Pablo Fanego and Pedro de Llano
Curators of the exhibition
Curator
Pablo Fanego
Pablo Fanego is an independent exhibition curator. He earned a Bachelor of Fine Arts from the University of Vigo and his most recent endeavours include the project on art and public space A cidade interpretada, in Santiago de Compostela, with the participation of the artists Nathan Coley, Hans Schabus, Roman Ondák, Jorge Barbi, Germaine Kruip, Apolonija Sustersic, Carme Nogueira and André Guedes, and the solo show by Alicia Framis, Secret Strike, at the CGAC, Santiago de Compostela. His previous professional career is for the most part linked to the Luis Seoane Foundation in Corunna. At this centre he directed exhibition and publishing projects such as Trompe-la-memóire. Historia e visualidade, A construción do espectador and How soon is now? He also organized several workshops and activities related to contemporary art, such as the meetings Deseño das pasaxes ou Estruturas sen poder, carried out with the participation of the UIMP. He is currently preparing two solo shows with the artists Ibon Aranberri and Hans Schabus.
Pedro de Llano
Pedro de Llano (Santiago de Compostela, 1977) is an art historian and curator.
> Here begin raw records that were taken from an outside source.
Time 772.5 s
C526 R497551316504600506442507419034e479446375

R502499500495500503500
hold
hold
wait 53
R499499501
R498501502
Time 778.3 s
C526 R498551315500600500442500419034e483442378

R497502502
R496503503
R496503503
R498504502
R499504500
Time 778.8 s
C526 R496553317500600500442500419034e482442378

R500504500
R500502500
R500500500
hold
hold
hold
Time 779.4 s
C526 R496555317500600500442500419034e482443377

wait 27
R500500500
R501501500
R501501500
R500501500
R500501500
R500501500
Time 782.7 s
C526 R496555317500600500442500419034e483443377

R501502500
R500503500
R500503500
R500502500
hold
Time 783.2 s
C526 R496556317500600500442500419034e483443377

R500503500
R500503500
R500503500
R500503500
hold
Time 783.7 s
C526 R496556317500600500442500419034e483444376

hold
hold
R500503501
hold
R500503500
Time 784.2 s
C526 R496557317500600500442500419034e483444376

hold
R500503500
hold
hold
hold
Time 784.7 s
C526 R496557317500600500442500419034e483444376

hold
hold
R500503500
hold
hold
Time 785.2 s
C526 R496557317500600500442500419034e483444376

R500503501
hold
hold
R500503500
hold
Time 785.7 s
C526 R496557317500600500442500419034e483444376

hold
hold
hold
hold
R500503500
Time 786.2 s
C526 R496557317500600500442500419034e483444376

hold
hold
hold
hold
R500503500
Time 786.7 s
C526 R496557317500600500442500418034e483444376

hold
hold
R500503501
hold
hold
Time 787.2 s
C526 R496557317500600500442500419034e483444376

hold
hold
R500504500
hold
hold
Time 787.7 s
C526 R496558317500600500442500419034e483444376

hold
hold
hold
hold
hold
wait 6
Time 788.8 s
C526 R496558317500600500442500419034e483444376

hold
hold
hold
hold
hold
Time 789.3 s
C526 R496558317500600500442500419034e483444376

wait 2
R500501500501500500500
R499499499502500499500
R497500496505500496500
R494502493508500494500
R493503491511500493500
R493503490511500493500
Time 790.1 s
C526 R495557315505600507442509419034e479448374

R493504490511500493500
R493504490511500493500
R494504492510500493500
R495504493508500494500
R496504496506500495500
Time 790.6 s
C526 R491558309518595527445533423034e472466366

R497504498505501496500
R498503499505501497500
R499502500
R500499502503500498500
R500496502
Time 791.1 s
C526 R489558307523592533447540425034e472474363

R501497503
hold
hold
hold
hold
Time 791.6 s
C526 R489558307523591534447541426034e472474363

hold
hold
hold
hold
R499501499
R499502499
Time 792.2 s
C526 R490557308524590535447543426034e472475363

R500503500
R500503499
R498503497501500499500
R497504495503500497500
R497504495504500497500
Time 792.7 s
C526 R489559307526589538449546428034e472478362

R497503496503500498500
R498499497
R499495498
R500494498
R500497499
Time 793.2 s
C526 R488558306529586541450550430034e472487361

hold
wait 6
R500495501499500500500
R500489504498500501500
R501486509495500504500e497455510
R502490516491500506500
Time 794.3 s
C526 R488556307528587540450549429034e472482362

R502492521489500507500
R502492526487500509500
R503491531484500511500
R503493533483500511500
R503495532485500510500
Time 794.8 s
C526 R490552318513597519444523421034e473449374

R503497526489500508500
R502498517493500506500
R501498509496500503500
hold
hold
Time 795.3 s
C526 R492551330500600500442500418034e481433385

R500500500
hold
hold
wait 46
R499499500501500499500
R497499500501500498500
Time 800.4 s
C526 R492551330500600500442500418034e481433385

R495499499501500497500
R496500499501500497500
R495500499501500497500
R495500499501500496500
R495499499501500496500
He received his PHD in art history (2009) from the University of Santiago de Compostela, for an investigation dedicated to Clement Greenberg’s criticism, developed at the Getty Research Institute, Los Angeles. He takes part in other research projects at the same university, and has thought in its MA in contemporary art since 2007. He co-edited the book En tiempo real: El arte mientras tiene lugar [Real time: Art as it Takes Place, Fundación Luis Seoane, A Coruña, 2001], and was editor of the volume Wrong Site: Arte y globalización [Wrong Site. Art and Globalization, Fundación Luis Seoane, 2008]. He has contributed to art magazines — Exit Express (Madrid), Carta (Madrid), Afterall Online (London), and Texte zur Kunst (Berlin) — and newspapers as La Vanguardia (Barcelona). He has published texts about artists such as Tino Sehgal (Museu Serralves, Porto, 2005), Fernando José Pereira (Anamnese, Porto, 2005), Hans Schabus (A cidade interpretada, 2006), John Knight (Afterall Online, 2008), Sergio Prego (Galeria Soledad Lorenzo, 2009), Stephen Prina (Afterall Online, 2009), and Mauro Cerqueira (Exit Express, 2011). He curated the exhibitions The Museum as Medium, in collaboration with Pablo Fanego, at MARCO, Vigo and Koldo Mitxelena, San Sebastián, 2008; and In Search of the Miraculous: Thirty Years Later, focused on Bas Jan Ader’s posthumous project, at the Centro Galego de Arte Contemporánea (CGAC), in Santiago de Compostela, 2010). He is now preparing a book about Bas Jan Ader that will be published in 2013.